Today, Pearson leads another
fast-growing medical-device startup, NICO Corp., which raised $10 million in 2009’s third quarter. NICO makes a promising
machine for minimally invasive brain surgery.
Neither Suros nor NICO ever received any venture capital from
BioCrossroads’ $73 million Indiana Future Fund in 2003 or its $58 million successor, INext, formed last month. Even
so, Pearson is a big supporter. He said BioCrossroads’ fund raising has definitely made life easier for every local
life sciences entrepreneur who’s looking for funding. So have the increased efforts of just about every major local
life sciences firm, from Eli Lilly and Co. to Clarian Health, Pearson said.
“Indiana’s come a long
way, and it’s a lot easier now to raise money,” he said. “That doesn’t mean it’s easy.”

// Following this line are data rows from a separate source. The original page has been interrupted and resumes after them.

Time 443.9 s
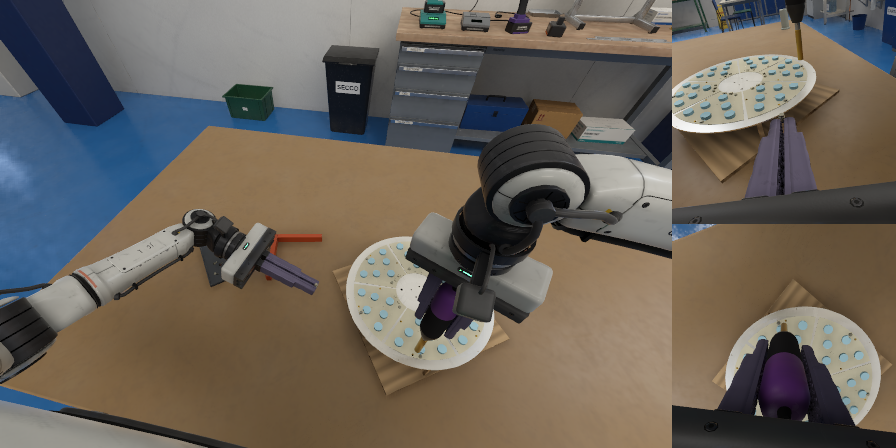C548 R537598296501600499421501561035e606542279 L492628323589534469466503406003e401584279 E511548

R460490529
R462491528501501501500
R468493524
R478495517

Most observers focus on the quantity of venture capital available and raised periodically in Indiana. And while
that’s important, Pearson said he’s learned through hard experience that the quality of that money is just as
important.
To be successful, he said, life sciences entrepreneurs—many of whom are scientists unfamiliar
with high finance—must learn when to accept venture capital and when to turn it down. Otherwise, they can quickly lose
control of their companies.
“It’s like that old saying, ‘You name the price and I get to name
the terms,’” Pearson said. “Most people say, ‘I need money,’ and they should say, ‘I’m
looking for this type of money.’ Early entrepreneurs don’t know the difference.”